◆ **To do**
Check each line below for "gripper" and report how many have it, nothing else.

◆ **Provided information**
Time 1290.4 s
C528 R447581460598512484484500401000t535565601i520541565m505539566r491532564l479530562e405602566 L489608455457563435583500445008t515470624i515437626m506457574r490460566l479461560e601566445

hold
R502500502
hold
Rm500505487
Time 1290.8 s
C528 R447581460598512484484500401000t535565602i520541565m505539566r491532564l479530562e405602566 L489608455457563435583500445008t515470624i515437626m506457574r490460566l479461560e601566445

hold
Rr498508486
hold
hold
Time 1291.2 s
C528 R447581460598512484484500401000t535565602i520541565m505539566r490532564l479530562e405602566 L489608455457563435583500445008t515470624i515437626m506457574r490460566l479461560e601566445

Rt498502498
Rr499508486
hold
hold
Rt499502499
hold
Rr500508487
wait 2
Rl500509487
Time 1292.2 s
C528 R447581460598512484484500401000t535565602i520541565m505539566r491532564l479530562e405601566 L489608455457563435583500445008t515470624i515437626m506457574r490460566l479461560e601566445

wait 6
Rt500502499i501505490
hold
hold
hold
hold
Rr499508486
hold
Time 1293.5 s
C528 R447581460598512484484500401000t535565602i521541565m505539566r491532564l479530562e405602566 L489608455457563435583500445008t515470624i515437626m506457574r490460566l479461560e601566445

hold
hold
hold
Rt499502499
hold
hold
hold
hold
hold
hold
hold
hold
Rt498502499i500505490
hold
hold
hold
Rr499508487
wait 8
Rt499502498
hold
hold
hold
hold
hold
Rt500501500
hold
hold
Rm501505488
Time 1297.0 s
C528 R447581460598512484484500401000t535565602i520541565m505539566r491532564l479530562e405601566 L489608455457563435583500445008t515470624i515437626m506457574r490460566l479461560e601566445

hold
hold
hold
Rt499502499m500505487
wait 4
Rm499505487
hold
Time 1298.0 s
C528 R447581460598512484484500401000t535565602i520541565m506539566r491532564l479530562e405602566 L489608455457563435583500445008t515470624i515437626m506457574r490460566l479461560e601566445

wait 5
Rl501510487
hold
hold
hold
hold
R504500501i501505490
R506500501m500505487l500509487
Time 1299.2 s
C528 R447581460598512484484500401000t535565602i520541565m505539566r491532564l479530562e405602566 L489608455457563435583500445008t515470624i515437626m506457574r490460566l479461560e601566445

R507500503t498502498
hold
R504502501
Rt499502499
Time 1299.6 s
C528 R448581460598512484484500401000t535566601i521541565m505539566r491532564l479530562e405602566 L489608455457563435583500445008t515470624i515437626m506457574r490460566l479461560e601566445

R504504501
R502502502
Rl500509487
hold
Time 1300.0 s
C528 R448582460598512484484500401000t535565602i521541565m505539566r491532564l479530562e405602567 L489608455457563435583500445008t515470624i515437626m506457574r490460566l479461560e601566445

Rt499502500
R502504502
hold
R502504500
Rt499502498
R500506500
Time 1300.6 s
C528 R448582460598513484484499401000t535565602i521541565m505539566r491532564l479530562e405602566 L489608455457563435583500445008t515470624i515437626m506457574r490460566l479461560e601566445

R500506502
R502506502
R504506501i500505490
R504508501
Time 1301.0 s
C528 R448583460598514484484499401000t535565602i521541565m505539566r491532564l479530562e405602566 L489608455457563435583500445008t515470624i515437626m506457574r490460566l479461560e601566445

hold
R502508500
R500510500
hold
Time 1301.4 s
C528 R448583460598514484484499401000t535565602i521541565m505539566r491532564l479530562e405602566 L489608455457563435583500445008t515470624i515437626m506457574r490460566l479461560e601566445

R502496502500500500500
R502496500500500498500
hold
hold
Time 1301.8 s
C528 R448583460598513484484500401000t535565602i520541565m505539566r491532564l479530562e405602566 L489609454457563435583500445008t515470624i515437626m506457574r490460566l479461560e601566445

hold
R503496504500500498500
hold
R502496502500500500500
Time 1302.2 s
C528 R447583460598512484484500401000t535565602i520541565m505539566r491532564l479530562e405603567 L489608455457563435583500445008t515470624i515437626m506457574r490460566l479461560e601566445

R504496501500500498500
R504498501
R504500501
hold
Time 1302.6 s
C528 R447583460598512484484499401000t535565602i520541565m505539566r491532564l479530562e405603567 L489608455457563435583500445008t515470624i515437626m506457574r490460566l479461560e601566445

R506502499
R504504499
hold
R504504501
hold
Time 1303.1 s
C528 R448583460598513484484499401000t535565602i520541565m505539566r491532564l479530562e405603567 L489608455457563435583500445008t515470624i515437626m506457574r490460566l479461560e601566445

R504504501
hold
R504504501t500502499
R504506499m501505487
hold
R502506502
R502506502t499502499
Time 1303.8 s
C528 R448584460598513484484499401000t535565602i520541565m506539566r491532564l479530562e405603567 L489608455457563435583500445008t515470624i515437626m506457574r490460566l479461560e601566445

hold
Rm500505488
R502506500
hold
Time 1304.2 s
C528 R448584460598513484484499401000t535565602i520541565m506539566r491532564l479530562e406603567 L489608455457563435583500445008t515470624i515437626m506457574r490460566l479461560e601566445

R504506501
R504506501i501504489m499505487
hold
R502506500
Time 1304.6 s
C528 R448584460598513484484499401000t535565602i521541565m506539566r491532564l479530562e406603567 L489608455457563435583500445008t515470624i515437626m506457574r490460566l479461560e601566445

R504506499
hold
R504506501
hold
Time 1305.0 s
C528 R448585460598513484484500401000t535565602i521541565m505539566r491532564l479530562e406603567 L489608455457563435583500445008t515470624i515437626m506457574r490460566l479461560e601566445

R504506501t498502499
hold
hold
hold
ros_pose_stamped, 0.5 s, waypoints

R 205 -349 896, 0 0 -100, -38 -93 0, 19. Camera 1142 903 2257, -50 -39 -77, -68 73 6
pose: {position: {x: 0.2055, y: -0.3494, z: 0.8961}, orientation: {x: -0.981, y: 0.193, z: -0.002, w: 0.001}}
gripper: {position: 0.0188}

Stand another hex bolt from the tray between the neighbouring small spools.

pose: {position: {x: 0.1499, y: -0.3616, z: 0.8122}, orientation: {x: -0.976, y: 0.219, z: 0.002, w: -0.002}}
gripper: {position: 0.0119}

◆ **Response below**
2